Galip Ensarioğlu, Narin
Annemin gözlerinde biriken yaşları, boğazıma düğümlenen bir yumru gibi hissetmesine rağmen, içimde kabaran öfke tüm hücrelerime yayılıyordu.
O küçük kız, 8 yaşındaki Narin, artık yoktu. Katilinin onun amcası olduğu ortaya çıktığında, tüylerim diken diken oldu. Nasıl bir canavardı ki öz yeğenine kıyabilmişti?
AK Parti Diyarbakır Milletvekili Galip Ensarioğlu'nun bu iğrenç olayla ilgili sözleri ise kanımı dondurdu.
"O aile bizim dostumuz. Bazen bilmememiz gereken şeyler vardır." demişti.
Ne demekti bu? Narin'in ölümü mü gizlenmeliydi? Suçlular mı korunmalıydı? Benim için bu sözlerin anlamı, Ensarioğlu'nun adaleti değil, dostluğunu korumak istediğiydi.
Oysa adalet herkes için olmalıydı, özellikle de zavallı küçük bir kız çocuğu için.
Narin'in ailesi, yıllardır Ensarioğlu ile dosttuklarını söylüyordu. Ancak bir dost, bir çocuğun ölümünü gizleyebilir miydi? Bu, benim için affedilemez bir ihanetti.

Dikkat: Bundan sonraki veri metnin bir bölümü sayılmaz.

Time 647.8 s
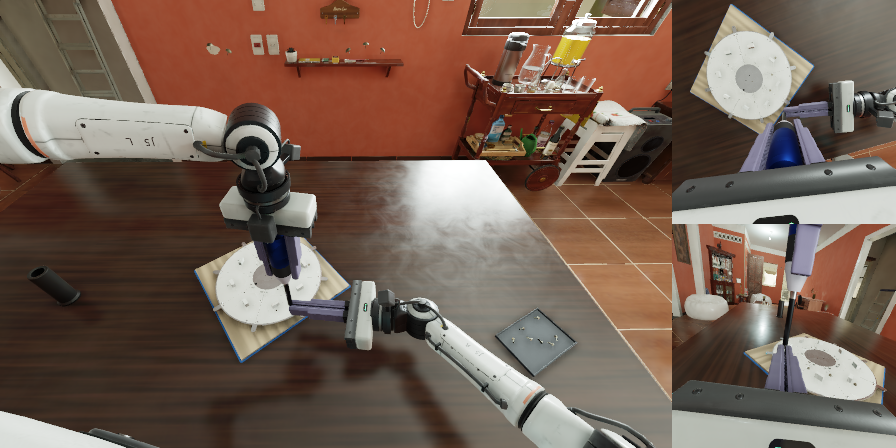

Ensarioğlu'nun sözleri, sadece Narin'in ailesini değil, tüm kadınları ve çocukları hayal kırıklığına uğrattı. Adalet sistemini sorgulamamıza neden oldu.
Çünkü bu sözler, adaletin güçlülerin çıkarları karşısında eğilebileceğini gösteriyordu.
Narin'in ailesi için adalet istiyorum. Narin için adalet istiyorum. Tüm kadınlar ve çocuklar için adalet istiyorum.
Ve Galip Ensarioğlu'nun yaptığı bu iğrenç açıklamalar, adalet mücadelemizde asla unutulmamalı.